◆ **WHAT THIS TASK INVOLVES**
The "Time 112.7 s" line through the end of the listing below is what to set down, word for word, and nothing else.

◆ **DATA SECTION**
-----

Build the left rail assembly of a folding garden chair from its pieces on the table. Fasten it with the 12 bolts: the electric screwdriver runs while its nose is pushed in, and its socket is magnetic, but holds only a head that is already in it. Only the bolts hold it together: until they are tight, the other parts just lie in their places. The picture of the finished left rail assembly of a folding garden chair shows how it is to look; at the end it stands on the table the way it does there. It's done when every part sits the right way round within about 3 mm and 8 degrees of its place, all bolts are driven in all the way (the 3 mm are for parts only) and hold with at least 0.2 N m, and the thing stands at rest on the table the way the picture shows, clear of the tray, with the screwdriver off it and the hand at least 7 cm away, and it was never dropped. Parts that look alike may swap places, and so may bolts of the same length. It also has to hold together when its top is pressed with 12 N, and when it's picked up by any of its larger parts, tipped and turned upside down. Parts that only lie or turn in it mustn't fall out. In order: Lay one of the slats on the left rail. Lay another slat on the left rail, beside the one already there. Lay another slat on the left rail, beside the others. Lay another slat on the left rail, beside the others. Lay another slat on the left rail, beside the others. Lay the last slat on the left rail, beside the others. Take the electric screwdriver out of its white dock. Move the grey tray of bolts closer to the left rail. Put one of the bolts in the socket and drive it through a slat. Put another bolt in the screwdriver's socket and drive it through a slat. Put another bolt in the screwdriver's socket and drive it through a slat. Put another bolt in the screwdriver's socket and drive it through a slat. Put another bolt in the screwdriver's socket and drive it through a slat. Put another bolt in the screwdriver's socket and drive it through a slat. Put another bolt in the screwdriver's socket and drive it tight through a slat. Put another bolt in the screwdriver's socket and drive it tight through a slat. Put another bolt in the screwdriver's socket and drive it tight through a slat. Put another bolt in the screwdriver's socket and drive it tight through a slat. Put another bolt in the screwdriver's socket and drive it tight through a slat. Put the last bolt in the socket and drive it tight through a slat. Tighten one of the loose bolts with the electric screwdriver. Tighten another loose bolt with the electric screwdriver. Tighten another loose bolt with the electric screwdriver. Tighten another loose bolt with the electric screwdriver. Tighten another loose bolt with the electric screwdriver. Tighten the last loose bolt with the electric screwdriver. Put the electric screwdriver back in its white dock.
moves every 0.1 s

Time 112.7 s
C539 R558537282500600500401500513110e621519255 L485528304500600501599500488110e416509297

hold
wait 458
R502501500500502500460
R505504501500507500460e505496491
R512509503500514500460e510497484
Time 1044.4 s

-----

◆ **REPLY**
Time 112.7 s
C539 R558537282500600500401500513110e621519255 L485528304500600501599500488110e416509297

hold
wait 458
R502501500500502500460
R505504501500507500460e505496491
R512509503500514500460e510497484
Time 1044.4 s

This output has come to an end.